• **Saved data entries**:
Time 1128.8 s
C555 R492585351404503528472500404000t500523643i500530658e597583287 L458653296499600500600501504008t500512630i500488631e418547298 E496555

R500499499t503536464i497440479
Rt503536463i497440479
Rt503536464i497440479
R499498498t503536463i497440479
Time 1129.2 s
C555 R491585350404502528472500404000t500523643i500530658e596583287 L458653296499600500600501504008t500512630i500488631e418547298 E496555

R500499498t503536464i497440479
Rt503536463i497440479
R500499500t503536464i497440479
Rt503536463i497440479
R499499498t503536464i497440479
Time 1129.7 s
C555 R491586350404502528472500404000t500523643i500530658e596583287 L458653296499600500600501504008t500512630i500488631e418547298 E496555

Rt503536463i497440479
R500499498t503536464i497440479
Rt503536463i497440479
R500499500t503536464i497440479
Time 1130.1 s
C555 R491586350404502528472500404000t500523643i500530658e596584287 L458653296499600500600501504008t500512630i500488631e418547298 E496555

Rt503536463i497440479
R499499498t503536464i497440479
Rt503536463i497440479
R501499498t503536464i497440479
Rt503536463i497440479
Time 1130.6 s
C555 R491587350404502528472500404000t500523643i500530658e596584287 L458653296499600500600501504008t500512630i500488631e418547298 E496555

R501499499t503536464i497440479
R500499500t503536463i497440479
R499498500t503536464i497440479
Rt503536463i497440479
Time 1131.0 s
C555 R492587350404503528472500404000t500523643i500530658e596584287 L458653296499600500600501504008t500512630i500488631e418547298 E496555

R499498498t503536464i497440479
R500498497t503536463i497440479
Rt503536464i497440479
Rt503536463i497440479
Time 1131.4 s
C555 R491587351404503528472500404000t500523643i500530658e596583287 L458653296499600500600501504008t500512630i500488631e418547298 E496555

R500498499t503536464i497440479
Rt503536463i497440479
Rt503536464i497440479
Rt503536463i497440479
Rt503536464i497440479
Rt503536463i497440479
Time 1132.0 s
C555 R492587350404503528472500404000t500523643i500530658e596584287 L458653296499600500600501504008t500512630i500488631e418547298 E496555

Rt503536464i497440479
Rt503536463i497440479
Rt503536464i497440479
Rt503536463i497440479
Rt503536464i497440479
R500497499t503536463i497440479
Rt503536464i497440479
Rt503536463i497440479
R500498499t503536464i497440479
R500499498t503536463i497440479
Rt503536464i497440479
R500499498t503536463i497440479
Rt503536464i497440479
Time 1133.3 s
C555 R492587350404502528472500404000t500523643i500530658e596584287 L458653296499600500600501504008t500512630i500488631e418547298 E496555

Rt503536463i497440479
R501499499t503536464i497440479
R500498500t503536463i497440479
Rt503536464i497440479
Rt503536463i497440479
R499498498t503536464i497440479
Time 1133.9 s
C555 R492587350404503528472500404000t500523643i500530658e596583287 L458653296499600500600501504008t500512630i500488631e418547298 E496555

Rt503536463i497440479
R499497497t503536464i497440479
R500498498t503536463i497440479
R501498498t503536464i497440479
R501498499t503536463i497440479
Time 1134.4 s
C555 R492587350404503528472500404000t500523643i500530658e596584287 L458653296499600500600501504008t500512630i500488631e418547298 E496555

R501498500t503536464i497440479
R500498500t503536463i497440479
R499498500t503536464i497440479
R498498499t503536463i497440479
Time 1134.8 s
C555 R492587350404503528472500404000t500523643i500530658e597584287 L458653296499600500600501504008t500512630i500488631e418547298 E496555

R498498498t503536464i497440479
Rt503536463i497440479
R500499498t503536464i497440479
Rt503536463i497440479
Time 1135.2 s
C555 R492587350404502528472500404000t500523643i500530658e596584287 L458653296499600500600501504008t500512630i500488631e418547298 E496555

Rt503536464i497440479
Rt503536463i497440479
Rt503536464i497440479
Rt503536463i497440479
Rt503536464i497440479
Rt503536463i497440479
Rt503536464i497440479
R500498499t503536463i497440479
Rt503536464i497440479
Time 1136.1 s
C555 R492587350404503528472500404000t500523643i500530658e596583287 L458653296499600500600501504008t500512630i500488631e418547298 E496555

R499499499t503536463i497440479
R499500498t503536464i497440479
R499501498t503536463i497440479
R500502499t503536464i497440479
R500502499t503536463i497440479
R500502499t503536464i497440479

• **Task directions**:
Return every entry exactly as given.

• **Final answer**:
Time 1128.8 s
C555 R492585351404503528472500404000t500523643i500530658e597583287 L458653296499600500600501504008t500512630i500488631e418547298 E496555

R500499499t503536464i497440479
Rt503536463i497440479
Rt503536464i497440479
R499498498t503536463i497440479
Time 1129.2 s
C555 R491585350404502528472500404000t500523643i500530658e596583287 L458653296499600500600501504008t500512630i500488631e418547298 E496555

R500499498t503536464i497440479
Rt503536463i497440479
R500499500t503536464i497440479
Rt503536463i497440479
R499499498t503536464i497440479
Time 1129.7 s
C555 R491586350404502528472500404000t500523643i500530658e596583287 L458653296499600500600501504008t500512630i500488631e418547298 E496555

Rt503536463i497440479
R500499498t503536464i497440479
Rt503536463i497440479
R500499500t503536464i497440479
Time 1130.1 s
C555 R491586350404502528472500404000t500523643i500530658e596584287 L458653296499600500600501504008t500512630i500488631e418547298 E496555

Rt503536463i497440479
R499499498t503536464i497440479
Rt503536463i497440479
R501499498t503536464i497440479
Rt503536463i497440479
Time 1130.6 s
C555 R491587350404502528472500404000t500523643i500530658e596584287 L458653296499600500600501504008t500512630i500488631e418547298 E496555

R501499499t503536464i497440479
R500499500t503536463i497440479
R499498500t503536464i497440479
Rt503536463i497440479
Time 1131.0 s
C555 R492587350404503528472500404000t500523643i500530658e596584287 L458653296499600500600501504008t500512630i500488631e418547298 E496555

R499498498t503536464i497440479
R500498497t503536463i497440479
Rt503536464i497440479
Rt503536463i497440479
Time 1131.4 s
C555 R491587351404503528472500404000t500523643i500530658e596583287 L458653296499600500600501504008t500512630i500488631e418547298 E496555

R500498499t503536464i497440479
Rt503536463i497440479
Rt503536464i497440479
Rt503536463i497440479
Rt503536464i497440479
Rt503536463i497440479
Time 1132.0 s
C555 R492587350404503528472500404000t500523643i500530658e596584287 L458653296499600500600501504008t500512630i500488631e418547298 E496555

Rt503536464i497440479
Rt503536463i497440479
Rt503536464i497440479
Rt503536463i497440479
Rt503536464i497440479
R500497499t503536463i497440479
Rt503536464i497440479
Rt503536463i497440479
R500498499t503536464i497440479
R500499498t503536463i497440479
Rt503536464i497440479
R500499498t503536463i497440479
Rt503536464i497440479
Time 1133.3 s
C555 R492587350404502528472500404000t500523643i500530658e596584287 L458653296499600500600501504008t500512630i500488631e418547298 E496555

Rt503536463i497440479
R501499499t503536464i497440479
R500498500t503536463i497440479
Rt503536464i497440479
Rt503536463i497440479
R499498498t503536464i497440479
Time 1133.9 s
C555 R492587350404503528472500404000t500523643i500530658e596583287 L458653296499600500600501504008t500512630i500488631e418547298 E496555

Rt503536463i497440479
R499497497t503536464i497440479
R500498498t503536463i497440479
R501498498t503536464i497440479
R501498499t503536463i497440479
Time 1134.4 s
C555 R492587350404503528472500404000t500523643i500530658e596584287 L458653296499600500600501504008t500512630i500488631e418547298 E496555

R501498500t503536464i497440479
R500498500t503536463i497440479
R499498500t503536464i497440479
R498498499t503536463i497440479
Time 1134.8 s
C555 R492587350404503528472500404000t500523643i500530658e597584287 L458653296499600500600501504008t500512630i500488631e418547298 E496555

R498498498t503536464i497440479
Rt503536463i497440479
R500499498t503536464i497440479
Rt503536463i497440479
Time 1135.2 s
C555 R492587350404502528472500404000t500523643i500530658e596584287 L458653296499600500600501504008t500512630i500488631e418547298 E496555

Rt503536464i497440479
Rt503536463i497440479
Rt503536464i497440479
Rt503536463i497440479
Rt503536464i497440479
Rt503536463i497440479
Rt503536464i497440479
R500498499t503536463i497440479
Rt503536464i497440479
Time 1136.1 s
C555 R492587350404503528472500404000t500523643i500530658e596583287 L458653296499600500600501504008t500512630i500488631e418547298 E496555

R499499499t503536463i497440479
R499500498t503536464i497440479
R499501498t503536463i497440479
R500502499t503536464i497440479
R500502499t503536463i497440479
R500502499t503536464i497440479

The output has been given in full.